Zelmar Vedder

Profile
- Position: Cornerback

Personal information
- Born: November 9, 2002 (age 23)
- Listed height: 6 ft 3 in (1.91 m)
- Listed weight: 195 lb (88 kg)

Career information
- High school: East Union (Manteca, California)
- College: Modesto JC (2021) Sacramento State (2022–2024) Houston (2025)
- NFL draft: 2026: undrafted

Career history
- Kansas City Chiefs (2026)*;
- * Offseason or practice squad member only

= Zelmar Vedder =

American football player (born 2002)

Zelmar "Z" Vedder (born November 9, 2002) is an American professional football cornerback. He played college football for the Modesto Pirates, Sacramento State Hornets, and Houston Cougars.

==Early life==
Vedder was born as one of two children to Yolanda Dixon. His father David Vedder played college football at Temple (1982-1986). Vedder's older brother Christopher played college football for San Jose State from 2004-2006 before playing professionally for the Miami Dolphins from 2006-2008 and San Jose SaberCats from 2008-2011. Standing tall and weighing 175 lb, Vedder was a two-sport athlete in high school, playing both point guard and shooting guard positions for the East Union Lancers basketball team. On the East Union Lancers football team, Vedder played cornerback, slotback and wide receiver. He earned All-Valley Oak League honors and was named the team Most Valuable Player. He graduated in 2021.

==College career==
===Modesto Junior College===
Vedder enrolled at Modesto Junior College where he aided the Pirates football team in finishing the 2021 season with an 8-3 record.

===Sacramento State===
In 2022, Vedder transferred to Sacramento State where he redshirted the season to recover from a knee injury. He joined the field as a cornerback with the Hornets in all 13 games of the 2023 season.

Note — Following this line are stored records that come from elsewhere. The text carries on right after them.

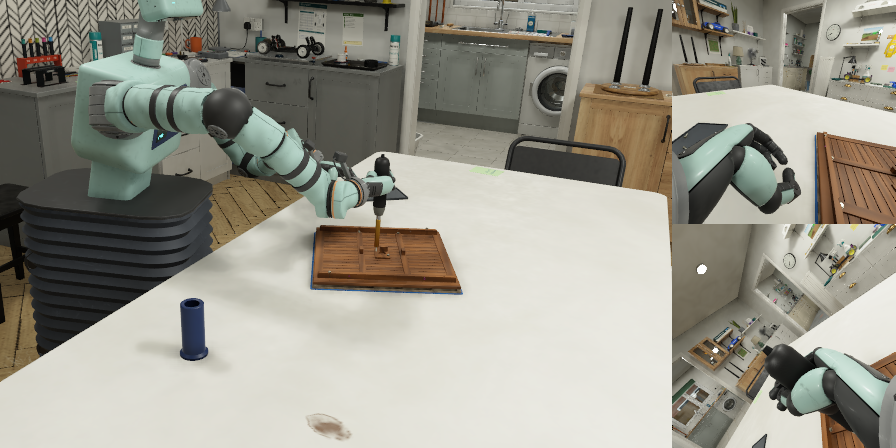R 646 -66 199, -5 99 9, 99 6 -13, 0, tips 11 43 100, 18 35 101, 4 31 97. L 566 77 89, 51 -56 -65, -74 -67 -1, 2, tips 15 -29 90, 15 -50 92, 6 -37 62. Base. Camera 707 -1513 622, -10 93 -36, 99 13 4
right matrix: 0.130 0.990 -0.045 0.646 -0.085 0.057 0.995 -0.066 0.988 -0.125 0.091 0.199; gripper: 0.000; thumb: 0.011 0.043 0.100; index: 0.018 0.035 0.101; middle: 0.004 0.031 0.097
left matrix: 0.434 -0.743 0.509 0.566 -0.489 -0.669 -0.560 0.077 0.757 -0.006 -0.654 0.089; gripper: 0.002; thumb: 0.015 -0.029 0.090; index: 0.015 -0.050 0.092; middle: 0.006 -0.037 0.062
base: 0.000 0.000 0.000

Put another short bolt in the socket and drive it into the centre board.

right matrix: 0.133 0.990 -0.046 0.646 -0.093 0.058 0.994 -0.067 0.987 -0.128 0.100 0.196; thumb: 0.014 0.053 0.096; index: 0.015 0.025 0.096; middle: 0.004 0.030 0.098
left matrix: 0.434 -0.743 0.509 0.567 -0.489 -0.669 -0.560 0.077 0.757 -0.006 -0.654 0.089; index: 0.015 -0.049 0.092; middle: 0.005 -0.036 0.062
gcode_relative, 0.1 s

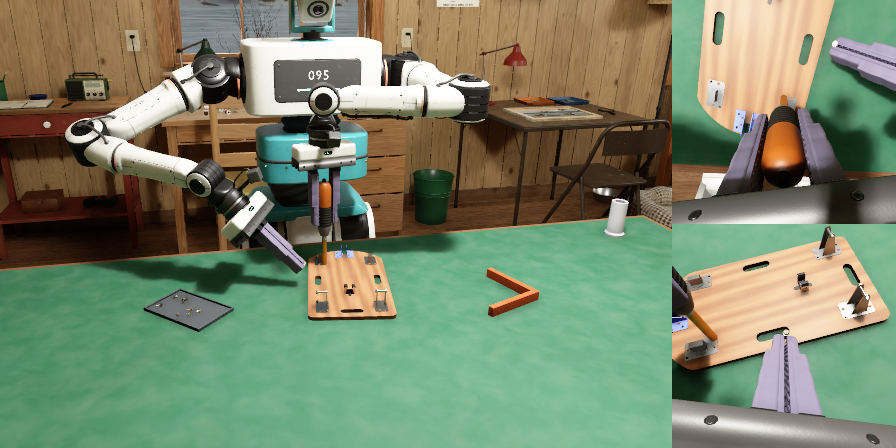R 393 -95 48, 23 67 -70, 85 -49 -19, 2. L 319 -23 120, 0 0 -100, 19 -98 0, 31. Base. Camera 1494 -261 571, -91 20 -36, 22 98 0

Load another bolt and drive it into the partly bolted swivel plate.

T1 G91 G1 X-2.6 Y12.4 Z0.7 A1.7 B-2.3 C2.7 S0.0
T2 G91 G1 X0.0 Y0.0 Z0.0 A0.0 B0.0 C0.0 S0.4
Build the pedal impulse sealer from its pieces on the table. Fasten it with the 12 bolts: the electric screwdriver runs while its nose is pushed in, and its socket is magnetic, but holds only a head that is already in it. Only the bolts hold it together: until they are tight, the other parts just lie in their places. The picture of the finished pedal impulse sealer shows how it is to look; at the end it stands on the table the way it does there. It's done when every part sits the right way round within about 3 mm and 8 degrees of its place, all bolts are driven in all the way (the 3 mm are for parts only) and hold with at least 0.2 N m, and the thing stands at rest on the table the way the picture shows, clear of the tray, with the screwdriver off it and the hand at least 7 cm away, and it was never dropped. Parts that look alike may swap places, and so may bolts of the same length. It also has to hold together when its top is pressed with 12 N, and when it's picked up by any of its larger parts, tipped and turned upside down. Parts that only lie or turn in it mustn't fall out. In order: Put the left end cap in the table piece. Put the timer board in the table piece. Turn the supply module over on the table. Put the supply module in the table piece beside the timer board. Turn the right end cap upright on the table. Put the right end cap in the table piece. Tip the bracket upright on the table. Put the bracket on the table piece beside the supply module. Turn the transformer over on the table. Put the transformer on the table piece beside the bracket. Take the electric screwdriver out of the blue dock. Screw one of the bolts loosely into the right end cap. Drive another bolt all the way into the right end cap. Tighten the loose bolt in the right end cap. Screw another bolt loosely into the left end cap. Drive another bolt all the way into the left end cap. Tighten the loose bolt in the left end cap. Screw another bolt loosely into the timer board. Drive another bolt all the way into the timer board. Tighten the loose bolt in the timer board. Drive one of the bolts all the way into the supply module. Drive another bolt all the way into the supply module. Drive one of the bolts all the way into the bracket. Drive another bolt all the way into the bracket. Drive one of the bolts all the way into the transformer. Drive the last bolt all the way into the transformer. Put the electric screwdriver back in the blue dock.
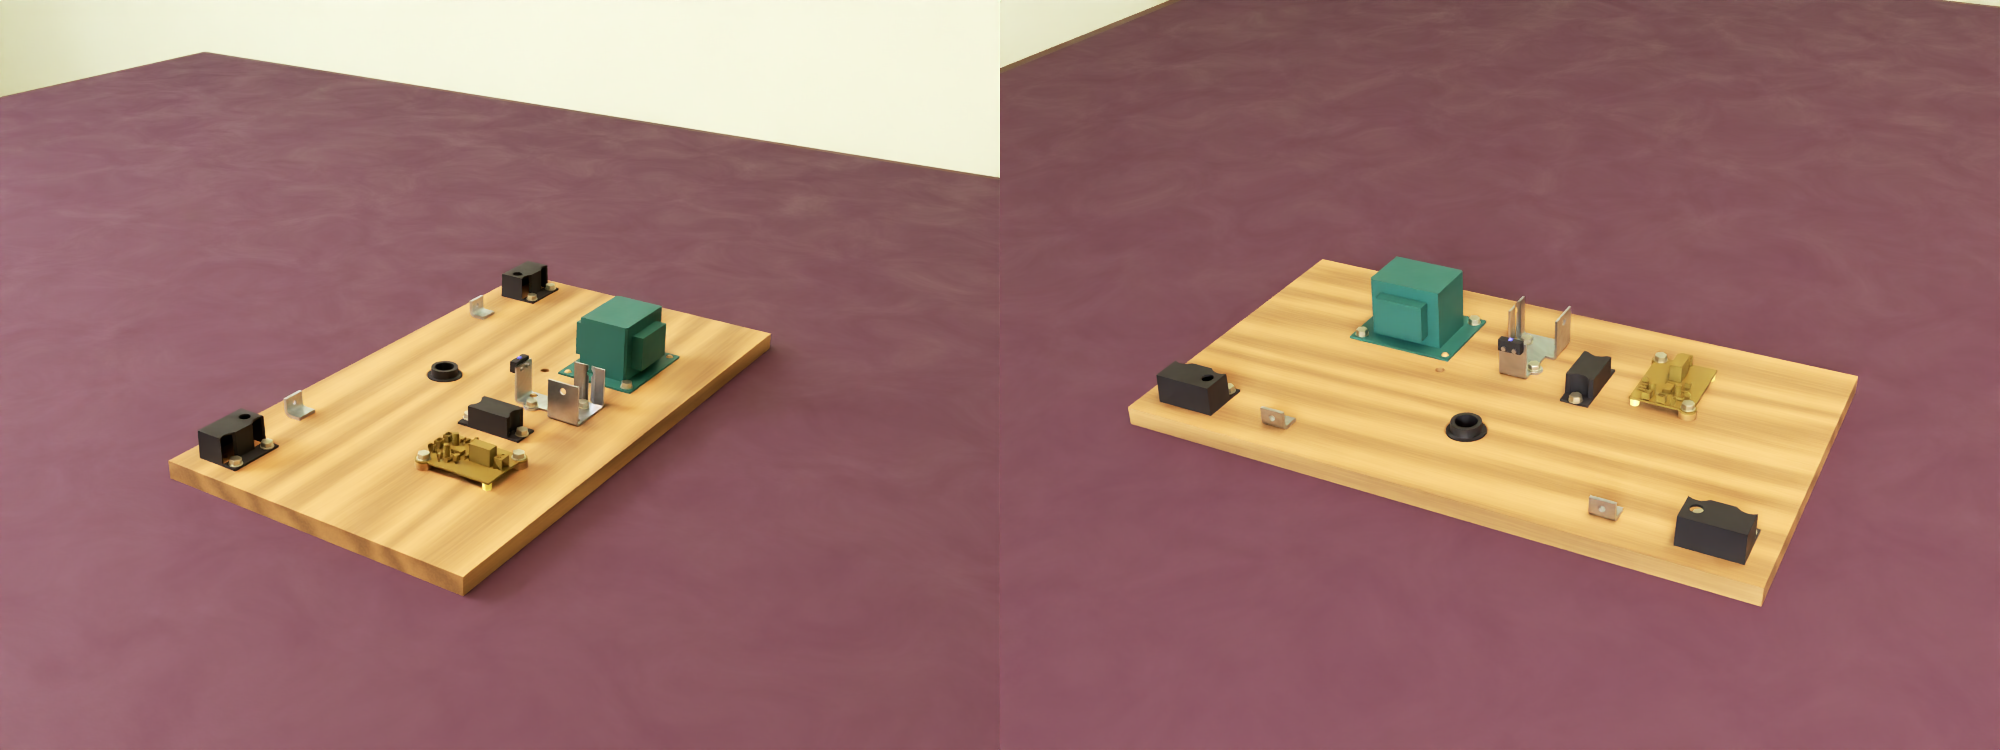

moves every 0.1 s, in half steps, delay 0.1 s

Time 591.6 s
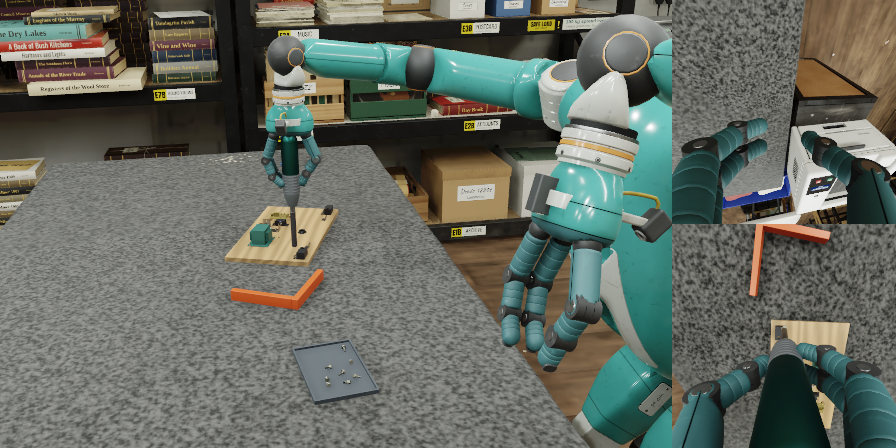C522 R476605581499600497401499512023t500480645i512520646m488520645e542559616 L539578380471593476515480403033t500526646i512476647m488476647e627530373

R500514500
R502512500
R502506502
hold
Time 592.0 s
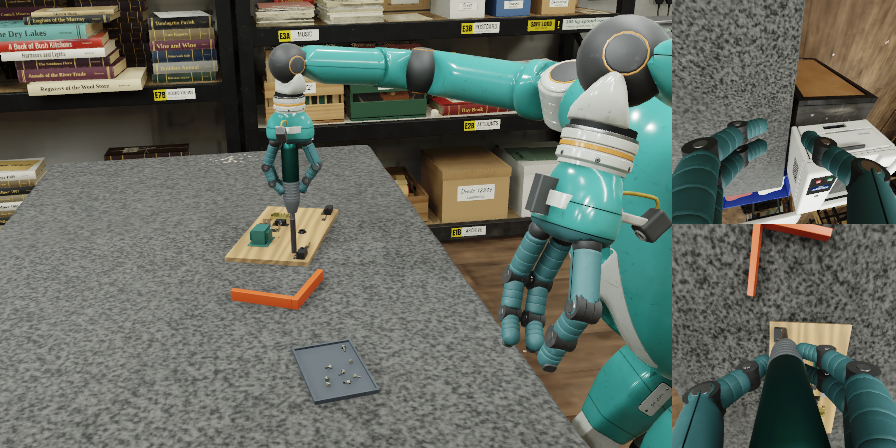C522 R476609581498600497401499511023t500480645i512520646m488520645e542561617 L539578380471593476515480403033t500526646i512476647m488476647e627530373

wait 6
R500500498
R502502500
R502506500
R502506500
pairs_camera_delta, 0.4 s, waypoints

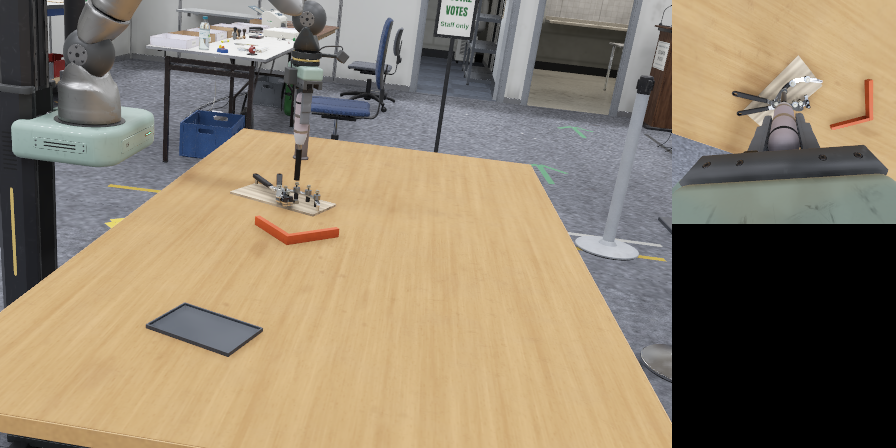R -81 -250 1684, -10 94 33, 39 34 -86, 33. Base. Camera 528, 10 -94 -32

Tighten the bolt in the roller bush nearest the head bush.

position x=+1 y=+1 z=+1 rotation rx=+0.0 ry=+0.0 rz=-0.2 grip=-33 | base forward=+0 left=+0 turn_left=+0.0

He finished his debut season with two starts, 14 total tackles, including nine solos, and one pass breakup. During the 2024 season, Vedder started 10 of 11 games finishing with 44 total tackles, including 33 solos, one forced fumble, one interception and eight pass breakups. While at Sacramento, he majored in communications.

===Houston===
Vedder transferred to the University of Houston where he played his senior season. He joined the Houston Cougars as a defensive back for the 2025 season. After playing in all 13 games, Vedder finished third on the team with seven pass breakups and was named part of the Academic All-Big 12 Team.

==Professional career==

Vedder signed with the Kansas City Chiefs as an undrafted free agent following the 2026 NFL draft. On August 30, 2026, he was waived as part of final roster cuts.

Pre-draft measurables
| Height | Weight | Arm length | Hand span | Wingspan | 40-yard dash | 10-yard split | 20-yard split | 20-yard shuttle | Three-cone drill | Vertical jump | Broad jump | Bench press |
| 6 ft 0+1⁄2 in (1.84 m) | 192 lb (87 kg) | 31+3⁄4 in (0.81 m) | 9+1⁄2 in (0.24 m) | 6 ft 5+5⁄8 in (1.97 m) | 4.51 s | 1.57 s | 2.56 s | 4.19 s | 6.90 s | 39.5 in (1.00 m) | 10 ft 10 in (3.30 m) | 10 reps |
All values from Pro Day

==Personal life==
Vedders enjoys bowling, playing video games and content creation.